Hackett learned about trauma and witnessing through an extraordinarily intense face-to-face research process. As she began to write her novel while a student of Columbia's writing program in the School of the Arts, Hackett had the revelation that Isabel must be the daughter of a Holocaust survivor. She envisioned Isabel's father as a survivor of Theresienstadt, a transit camp where 120,000 Czech Jewish musicians were forced to perform for the Nazis, stripped of all belongings, and then killed or sent to Auschwitz-Birkenau.
Because she knew little about Theresienstadt at the time, Hackett contacted the Holocaust Museum in Washington, to ask the museum to send out a blind query to all the survivors of the camp. More than 40 survivors and their families responded, and Hackett traveled the United States and Europe to interview them all.
"That in itself--that kind of immersion--it was fascinating, and it was also harrowing," Hackett said. "Talking to them made me realize what I was doing and why I was doing it."
As is evident from the reviews, the whole book "works." The Chicago Tribune called Hackett "a writer of considerable merit--and even greater promise," and she is currently working on the fulfillment of that promise: her next novel. In the novel, Hackett will write about the community that she has found and claimed. The book will be set in Manhattanville, which Hackett describes as "one of the last villages in Manhattan;" it is an area under the jurisdiction of CB9.
As for the activism, Hackett will stick with that as well. "I love trying to get money for our little park and getting the pothole filled in front of the bus stop at 114th Street after eight years of having people get splashed every rain storm," she said. "Things like that, they're just small--and they don't have your name on them.

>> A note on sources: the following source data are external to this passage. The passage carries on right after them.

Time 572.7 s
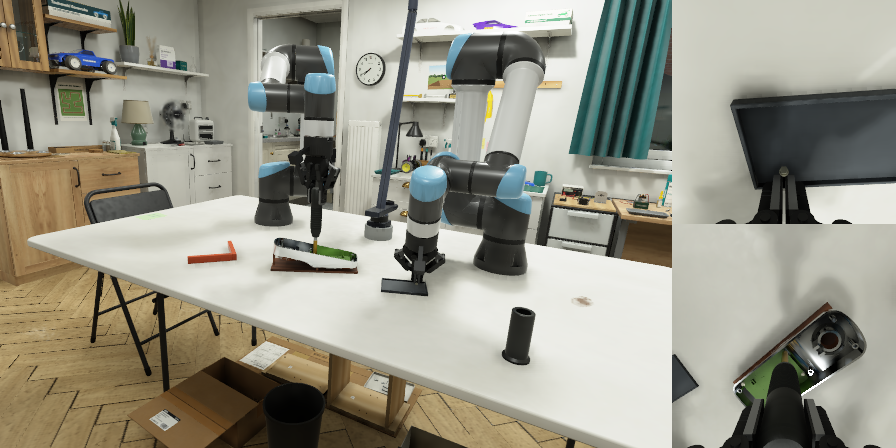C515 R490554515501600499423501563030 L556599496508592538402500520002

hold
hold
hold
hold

But ... you're the person behind the mark, whether or not people know it. It's very satisfying."
Hackett wants her book to make a difference, too. She said she hopes that her book will do for her readers what other books have done for her.
"There have been some books that have saved my life," she said. "When I thought that I was completely isolated and that nobody could possibly understand what I was going through, I read books whose greatness made many more things possible to express."
The "power of witnessing," then, is what saved Hackett--and is what she hopes her book will do for other people.
"I think once you can express what you're experiencing, you master it in some ways; no matter how difficult an experience it is, you can master it."
The sound of an old car struggling to start on 113th Street gave her pause. She corrected herself. "Or--that's wrong," she said. "You don't master it. It becomes bearable."